Underscores seem to throw name matching out of whack, trying to match `ABC_123_45_C D_6_7.pdf` where the numbers change

I’m trying to make a Smart Rule that matches files name something like this pattern: ABC_123_45_C D_6_7.pdf where the numbers 123, 45, change, and I don’t mind what is after 6_, I’ve tried a few search term with wildcards but none of them seem to work:

(Using search bar terms to make it easy to test it, I didn’t include name: in the Smart Rule criteria)
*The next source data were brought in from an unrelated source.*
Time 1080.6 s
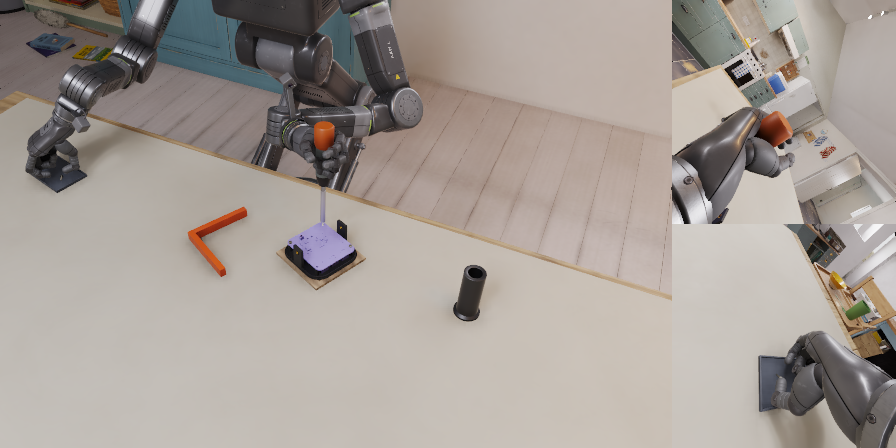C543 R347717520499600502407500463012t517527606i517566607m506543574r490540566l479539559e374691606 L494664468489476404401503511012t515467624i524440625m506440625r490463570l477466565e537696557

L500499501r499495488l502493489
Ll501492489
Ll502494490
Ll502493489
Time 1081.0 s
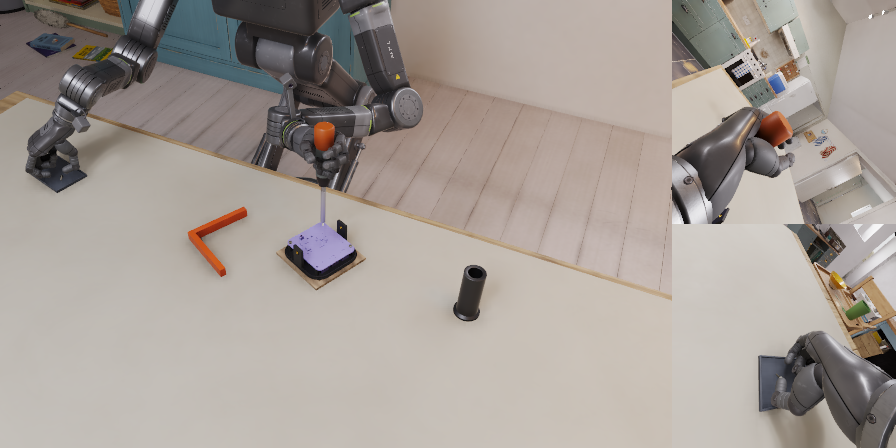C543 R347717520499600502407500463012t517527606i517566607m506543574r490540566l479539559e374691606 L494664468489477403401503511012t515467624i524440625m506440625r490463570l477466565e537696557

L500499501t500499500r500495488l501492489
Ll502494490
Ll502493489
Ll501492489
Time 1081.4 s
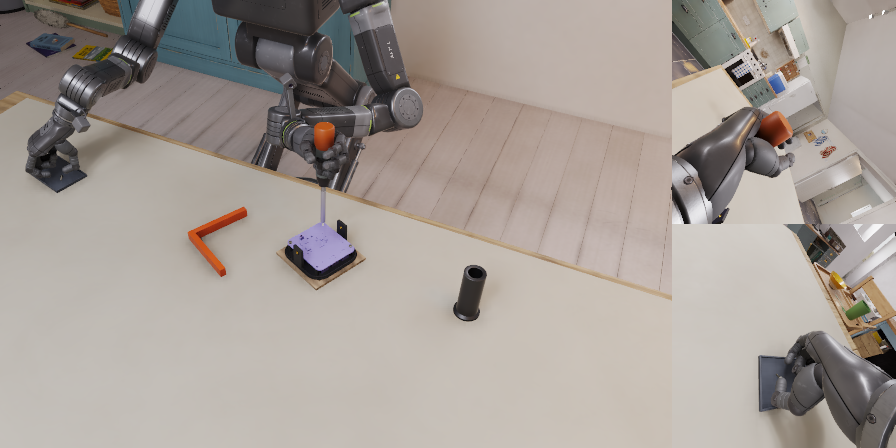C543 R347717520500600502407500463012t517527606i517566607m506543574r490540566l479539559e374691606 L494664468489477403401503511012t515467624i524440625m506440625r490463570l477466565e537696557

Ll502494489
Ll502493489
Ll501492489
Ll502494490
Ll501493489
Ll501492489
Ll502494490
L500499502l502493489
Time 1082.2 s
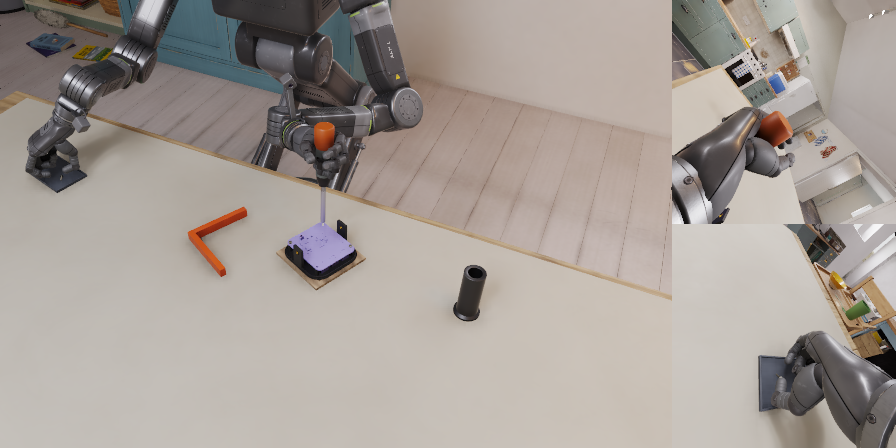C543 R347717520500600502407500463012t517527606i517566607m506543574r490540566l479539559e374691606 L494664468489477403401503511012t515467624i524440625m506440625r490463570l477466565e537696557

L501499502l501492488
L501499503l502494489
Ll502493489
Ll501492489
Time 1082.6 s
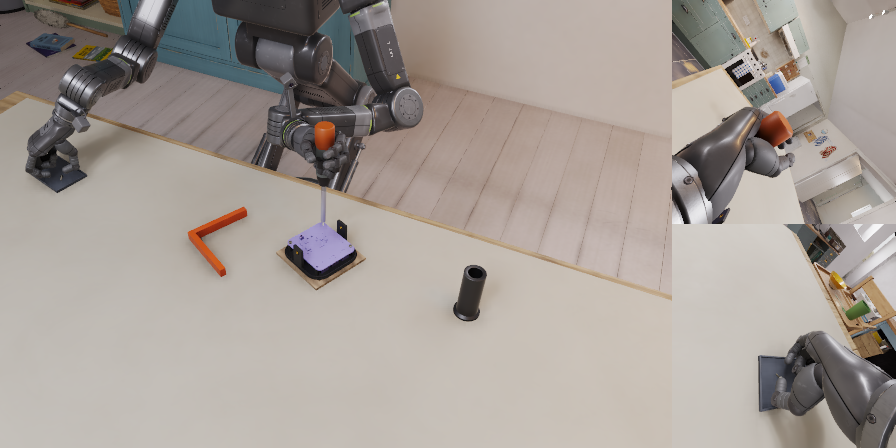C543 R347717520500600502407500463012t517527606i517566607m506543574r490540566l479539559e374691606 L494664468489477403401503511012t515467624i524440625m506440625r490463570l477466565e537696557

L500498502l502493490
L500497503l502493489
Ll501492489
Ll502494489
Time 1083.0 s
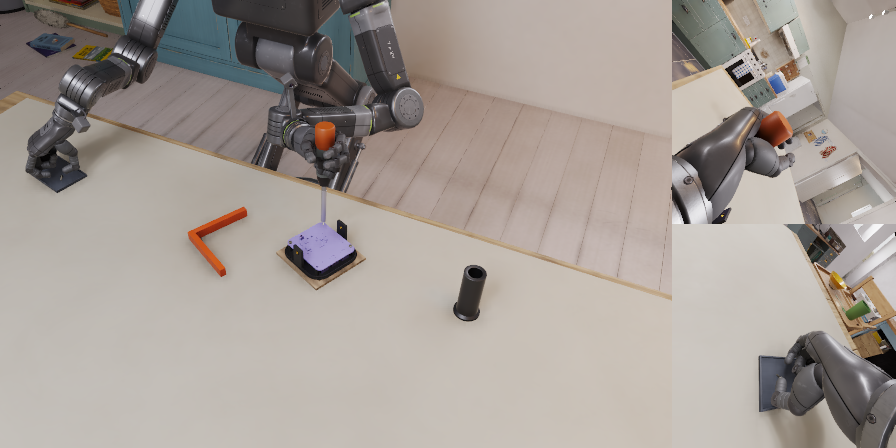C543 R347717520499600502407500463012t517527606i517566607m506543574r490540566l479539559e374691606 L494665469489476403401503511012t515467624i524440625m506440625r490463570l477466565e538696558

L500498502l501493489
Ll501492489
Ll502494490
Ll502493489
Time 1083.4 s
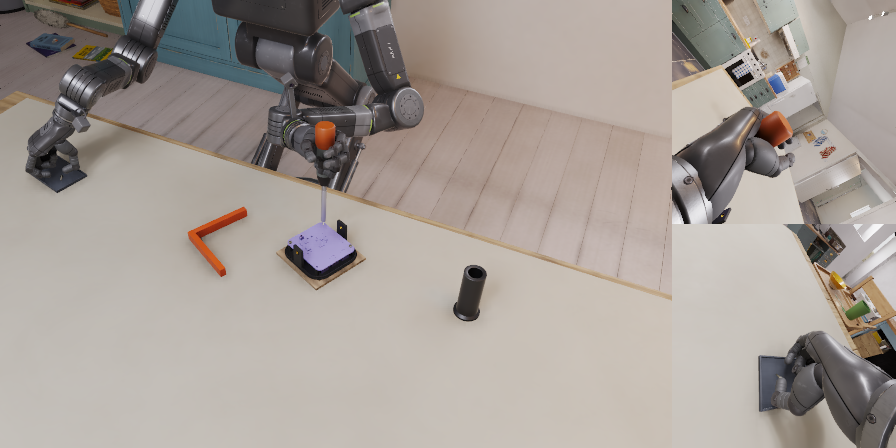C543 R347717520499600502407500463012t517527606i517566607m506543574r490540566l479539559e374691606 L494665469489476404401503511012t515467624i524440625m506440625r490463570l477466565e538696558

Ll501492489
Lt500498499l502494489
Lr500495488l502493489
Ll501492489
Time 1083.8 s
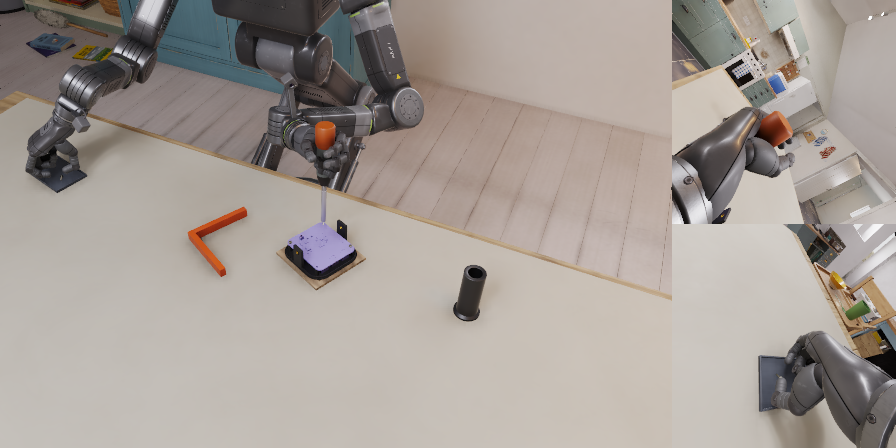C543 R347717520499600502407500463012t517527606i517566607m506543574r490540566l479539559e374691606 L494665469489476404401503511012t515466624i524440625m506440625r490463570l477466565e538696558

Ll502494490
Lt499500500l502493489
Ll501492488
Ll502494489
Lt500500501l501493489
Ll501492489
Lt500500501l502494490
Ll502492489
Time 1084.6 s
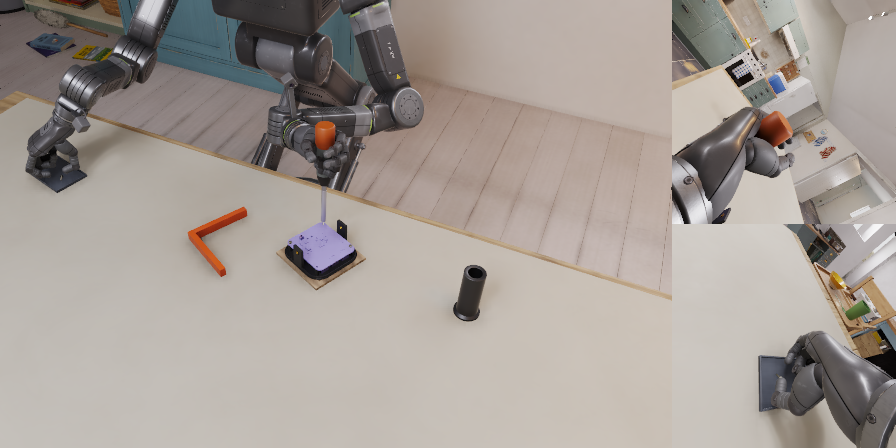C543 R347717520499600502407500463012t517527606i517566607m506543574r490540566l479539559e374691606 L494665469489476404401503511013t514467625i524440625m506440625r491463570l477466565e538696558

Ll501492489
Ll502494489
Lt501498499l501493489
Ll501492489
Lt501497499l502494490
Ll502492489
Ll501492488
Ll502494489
  • name:ABC_???_??_C D_6_*
  • name:ABC_???_??_C D_6
  • name:ABC_*_*_C D_6_*
  • name:ABC_*_*_C D_6

Any variation of wildcard that I can think of after ABC_ doesn’t work. Which made me think underscore are throwing something out of whack, then I tried ignoring underscores:

  • name:ABC*C D_6*

Which didn’t work either, so I went for a couple of options just to see if it would “minimally” (as in fewer predicates as possible) work and these also did not work:

  • name:ABC_*
  • name:ABC*

The only search term that worked was not using wildcards at all, like: ABC_123.
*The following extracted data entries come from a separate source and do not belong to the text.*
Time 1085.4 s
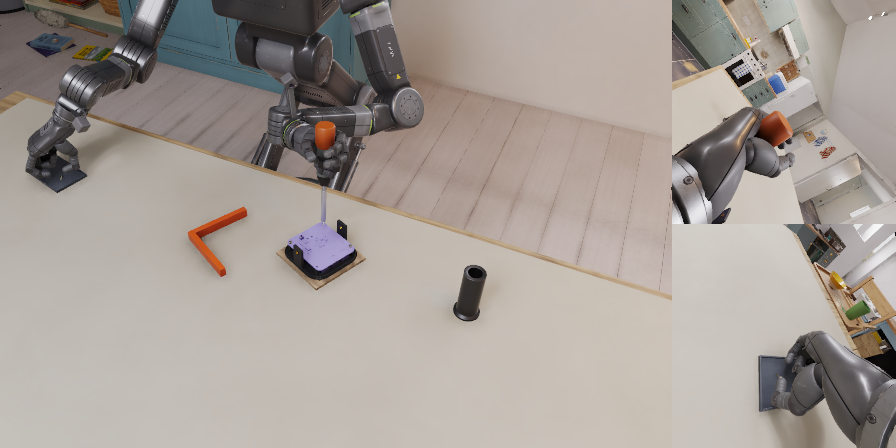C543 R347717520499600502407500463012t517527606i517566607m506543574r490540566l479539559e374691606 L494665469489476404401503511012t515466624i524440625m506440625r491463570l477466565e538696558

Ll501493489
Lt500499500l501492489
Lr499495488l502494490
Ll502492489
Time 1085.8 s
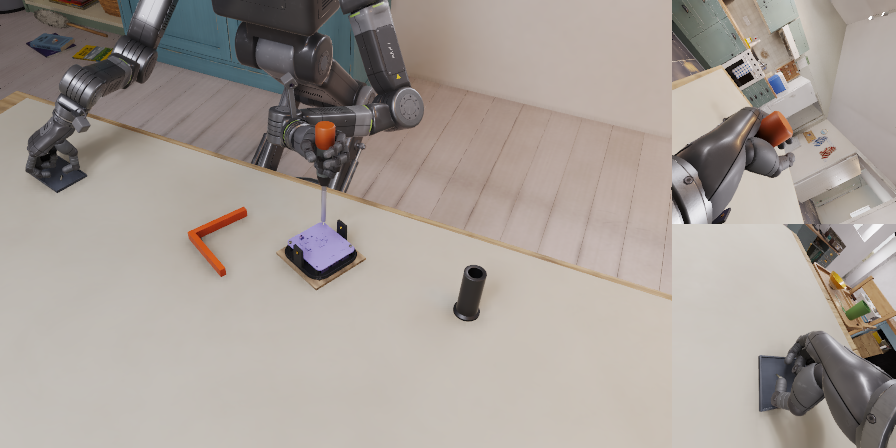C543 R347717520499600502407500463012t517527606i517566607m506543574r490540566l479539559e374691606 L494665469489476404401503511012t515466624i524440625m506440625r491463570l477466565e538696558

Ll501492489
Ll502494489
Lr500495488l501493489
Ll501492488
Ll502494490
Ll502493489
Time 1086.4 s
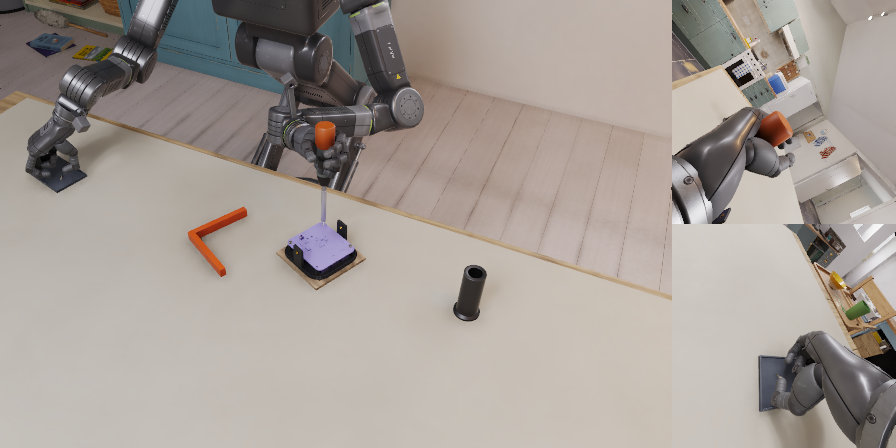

Version: 3.8.2, on macOS 12.2.1.

Underscores aren’t indexed, therefore the search is identical to ABC ??? ?? C D 6 * but such generic wildcards aren’t accepted (as your search term currently means "Every name containing ABC, C, D, 6, any word with 3 characters, any word with 2 characters and any word).

This should work for example:
name:"ABC [0-9][0-9][0-9] [0-9][0-9] C D 6"
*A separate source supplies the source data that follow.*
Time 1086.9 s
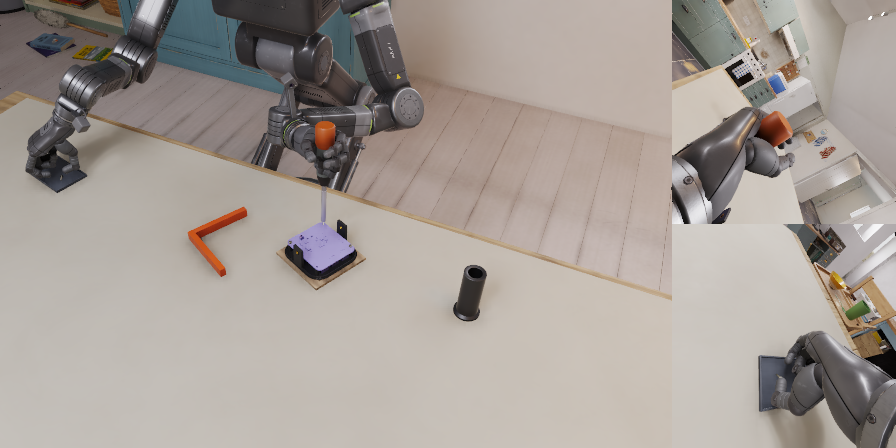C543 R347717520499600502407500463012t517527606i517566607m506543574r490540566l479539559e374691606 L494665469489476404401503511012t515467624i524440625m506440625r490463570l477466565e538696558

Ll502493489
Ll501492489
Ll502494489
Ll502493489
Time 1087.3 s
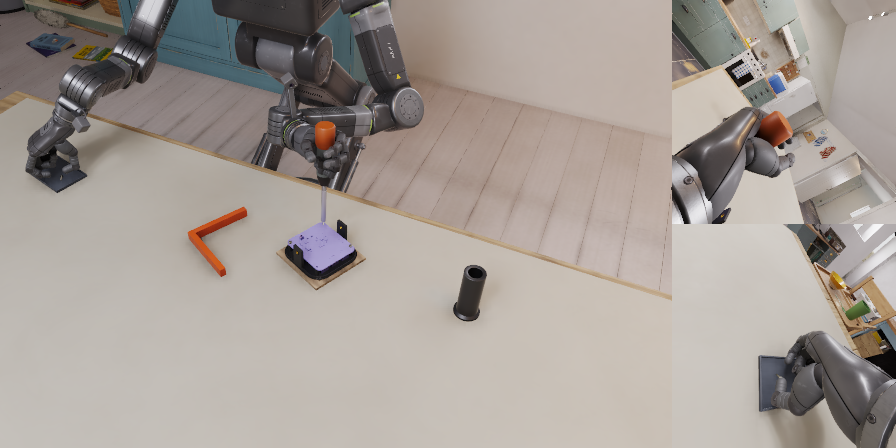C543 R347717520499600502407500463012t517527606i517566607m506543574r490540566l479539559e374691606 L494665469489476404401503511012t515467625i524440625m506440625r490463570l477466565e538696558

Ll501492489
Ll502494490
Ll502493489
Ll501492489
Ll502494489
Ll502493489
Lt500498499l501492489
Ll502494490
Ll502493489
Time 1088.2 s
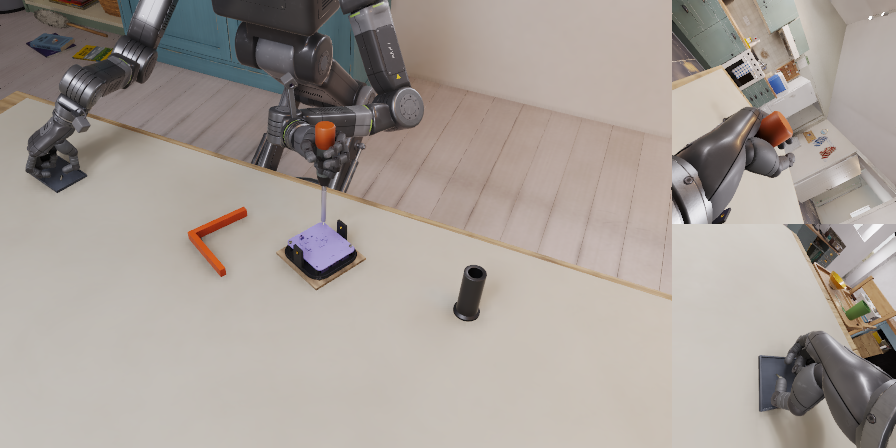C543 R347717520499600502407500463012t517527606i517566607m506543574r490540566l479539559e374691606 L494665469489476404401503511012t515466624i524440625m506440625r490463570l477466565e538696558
And this does too as words separated by non-white characters are basically like phrases:
name:ABC_[0-9][0-9][0-9]_[0-9][0-9]_C_D_6

Thanks for the replying on how to make it work. I’ll comment more on how the current system feels to me below.

Interesting, the way you worded is like the order I entered the predicate parts isn’t maintained. Is that a correct read? The way I thought it would work was: “Every name containing ABC, followed by any-3-char-word, followed by any-2-char-word followed by C D 6”.

The search predicate for specific one-digit ([0-9]) seems works as I aspected the any-1-char (?) predicate would. Applying the same meaning explanation from earlier to this digit-based version, it it were consistent/behaved the same, I’d read it as "“Every name containing ABC, C, D, 6, any number with 3 digits, any number with 2 digits.”. Why does the digit-based one maintain the order and can handle the size-based words/numbers but the other one can’t?

Asking the above in regex, why does ABC \d{3} \d{2} C D 6 work but not ABC .{3} .{2} C D 6? Did I misunderstood the ? wildcard in DEVONthink?

The only major difference is that your wildcards (??, ???, *) are too generic, the indexed based search doesn’t support this.